Friday, March 19, 2010

True Cost of ObamaCare

A lot more than the 940 billion Obama and Pelosi have been saying.

To see the bill’s true first-decade costs, we need to start the clock when the costs would actually start in any meaningful way: in 2014. The CBO says that Obamacare would cost $2.0 trillion in the bill’s real first decade (from 2014 to 2023) — and much more in the decades to come.

But $2.0 trillion wouldn’t be the total ten-year costs. Instead, that would merely be the “gross cost of coverage provisions.” Based on earlier incarnations of the proposed overhaul, the total costs would be about a third higher (the exact number can’t be gleaned from the CBO’s analysis, which is only preliminary and is not a full scoring) — making the total price-tag between $2.5 and $3 trillion over the bill’s real first decade.

How would we pay for all of this?
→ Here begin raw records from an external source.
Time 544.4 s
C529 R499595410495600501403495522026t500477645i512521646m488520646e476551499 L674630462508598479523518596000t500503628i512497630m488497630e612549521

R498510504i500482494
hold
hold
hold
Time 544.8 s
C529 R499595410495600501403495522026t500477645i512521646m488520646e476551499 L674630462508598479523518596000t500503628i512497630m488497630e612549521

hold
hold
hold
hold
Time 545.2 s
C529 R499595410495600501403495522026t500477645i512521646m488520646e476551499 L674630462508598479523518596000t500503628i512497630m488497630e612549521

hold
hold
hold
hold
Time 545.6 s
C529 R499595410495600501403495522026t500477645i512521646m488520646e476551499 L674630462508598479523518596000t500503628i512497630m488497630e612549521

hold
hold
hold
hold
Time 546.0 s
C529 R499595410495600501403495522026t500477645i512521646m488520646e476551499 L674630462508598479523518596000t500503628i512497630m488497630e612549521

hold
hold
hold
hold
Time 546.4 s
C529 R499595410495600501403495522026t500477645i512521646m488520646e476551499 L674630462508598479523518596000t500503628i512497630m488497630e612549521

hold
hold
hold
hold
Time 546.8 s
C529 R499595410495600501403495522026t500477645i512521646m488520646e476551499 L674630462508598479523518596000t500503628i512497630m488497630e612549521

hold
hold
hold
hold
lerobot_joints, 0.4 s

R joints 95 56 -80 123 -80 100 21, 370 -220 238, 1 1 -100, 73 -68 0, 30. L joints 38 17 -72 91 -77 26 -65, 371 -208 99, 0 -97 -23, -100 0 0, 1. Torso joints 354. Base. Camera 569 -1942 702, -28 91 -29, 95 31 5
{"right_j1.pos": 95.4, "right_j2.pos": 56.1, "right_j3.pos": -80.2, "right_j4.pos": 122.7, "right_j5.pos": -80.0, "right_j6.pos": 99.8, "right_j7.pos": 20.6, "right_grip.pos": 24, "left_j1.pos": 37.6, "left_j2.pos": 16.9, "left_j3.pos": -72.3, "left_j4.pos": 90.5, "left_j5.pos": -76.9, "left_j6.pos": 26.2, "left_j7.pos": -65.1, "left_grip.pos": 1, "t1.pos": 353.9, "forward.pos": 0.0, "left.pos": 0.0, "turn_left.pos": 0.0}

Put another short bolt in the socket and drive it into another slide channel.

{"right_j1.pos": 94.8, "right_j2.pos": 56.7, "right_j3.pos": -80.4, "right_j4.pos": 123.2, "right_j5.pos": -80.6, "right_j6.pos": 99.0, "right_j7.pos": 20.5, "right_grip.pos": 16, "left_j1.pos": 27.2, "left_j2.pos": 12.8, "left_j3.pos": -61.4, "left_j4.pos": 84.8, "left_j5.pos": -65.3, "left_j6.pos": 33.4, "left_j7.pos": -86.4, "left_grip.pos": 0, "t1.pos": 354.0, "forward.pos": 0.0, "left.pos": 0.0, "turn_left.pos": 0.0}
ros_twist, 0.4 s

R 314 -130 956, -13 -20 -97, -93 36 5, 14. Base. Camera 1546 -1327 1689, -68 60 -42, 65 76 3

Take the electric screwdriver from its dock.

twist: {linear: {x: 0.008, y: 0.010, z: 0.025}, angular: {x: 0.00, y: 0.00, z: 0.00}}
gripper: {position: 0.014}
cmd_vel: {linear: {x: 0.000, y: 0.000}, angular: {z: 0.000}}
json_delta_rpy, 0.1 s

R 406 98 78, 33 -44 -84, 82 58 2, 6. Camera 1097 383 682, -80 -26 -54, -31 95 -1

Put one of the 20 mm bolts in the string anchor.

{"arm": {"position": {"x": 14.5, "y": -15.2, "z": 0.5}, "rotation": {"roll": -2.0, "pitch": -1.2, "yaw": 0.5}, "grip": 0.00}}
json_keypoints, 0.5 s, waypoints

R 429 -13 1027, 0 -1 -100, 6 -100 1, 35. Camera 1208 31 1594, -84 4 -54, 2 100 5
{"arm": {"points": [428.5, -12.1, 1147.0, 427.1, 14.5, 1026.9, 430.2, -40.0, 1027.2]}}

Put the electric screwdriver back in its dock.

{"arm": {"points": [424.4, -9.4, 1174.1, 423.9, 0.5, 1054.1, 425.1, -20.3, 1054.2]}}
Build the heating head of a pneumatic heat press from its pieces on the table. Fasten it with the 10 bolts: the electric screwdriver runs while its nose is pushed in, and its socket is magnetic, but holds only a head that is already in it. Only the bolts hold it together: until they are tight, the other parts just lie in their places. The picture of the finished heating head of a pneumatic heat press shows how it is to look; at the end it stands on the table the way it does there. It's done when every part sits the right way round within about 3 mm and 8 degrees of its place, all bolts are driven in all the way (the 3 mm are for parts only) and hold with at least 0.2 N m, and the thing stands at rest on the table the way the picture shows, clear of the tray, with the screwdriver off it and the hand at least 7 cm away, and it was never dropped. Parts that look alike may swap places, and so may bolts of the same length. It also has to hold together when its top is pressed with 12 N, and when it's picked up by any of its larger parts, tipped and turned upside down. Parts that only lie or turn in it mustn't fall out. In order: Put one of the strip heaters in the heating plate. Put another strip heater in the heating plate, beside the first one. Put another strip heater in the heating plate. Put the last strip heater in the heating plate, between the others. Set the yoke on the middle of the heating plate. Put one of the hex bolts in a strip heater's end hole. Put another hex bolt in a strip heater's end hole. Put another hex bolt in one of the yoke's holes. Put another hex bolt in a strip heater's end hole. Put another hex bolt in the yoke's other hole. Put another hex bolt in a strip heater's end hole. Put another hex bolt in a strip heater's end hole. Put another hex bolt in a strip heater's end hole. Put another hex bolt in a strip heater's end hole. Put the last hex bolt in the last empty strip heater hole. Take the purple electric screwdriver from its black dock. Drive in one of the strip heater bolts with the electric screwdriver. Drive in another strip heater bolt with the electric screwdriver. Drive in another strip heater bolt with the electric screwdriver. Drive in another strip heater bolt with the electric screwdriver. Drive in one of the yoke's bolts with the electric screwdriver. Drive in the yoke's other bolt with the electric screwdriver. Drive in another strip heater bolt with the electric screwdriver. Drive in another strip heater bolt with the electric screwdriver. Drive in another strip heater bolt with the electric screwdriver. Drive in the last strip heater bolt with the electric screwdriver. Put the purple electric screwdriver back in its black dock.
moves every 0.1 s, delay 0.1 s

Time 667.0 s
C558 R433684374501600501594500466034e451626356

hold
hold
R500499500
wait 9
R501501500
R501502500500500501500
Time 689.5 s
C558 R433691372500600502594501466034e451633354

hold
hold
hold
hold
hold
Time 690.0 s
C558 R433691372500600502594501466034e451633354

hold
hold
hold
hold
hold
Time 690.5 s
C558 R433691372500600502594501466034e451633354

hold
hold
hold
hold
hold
According to the CBO, by diverting $1.1 trillion away from already barely-solvent Medicare and spending it on Obamacare, and by increasing taxes on the American people by over $1 trillion. Among the Medicare cuts would be cuts of $25,000 in Medicare Advantage benefits per enrollee — up from $21,000 in the previous scoring. To be clear, those living in South Florida wouldn’t have to worry about this, as the newly politicized nature of health care would cause them to be exempted. These cuts would affect only less-fortunate seniors, namely those living in just about any other part of the country.
They lie to us about everything else. Why would we expect any less from them now?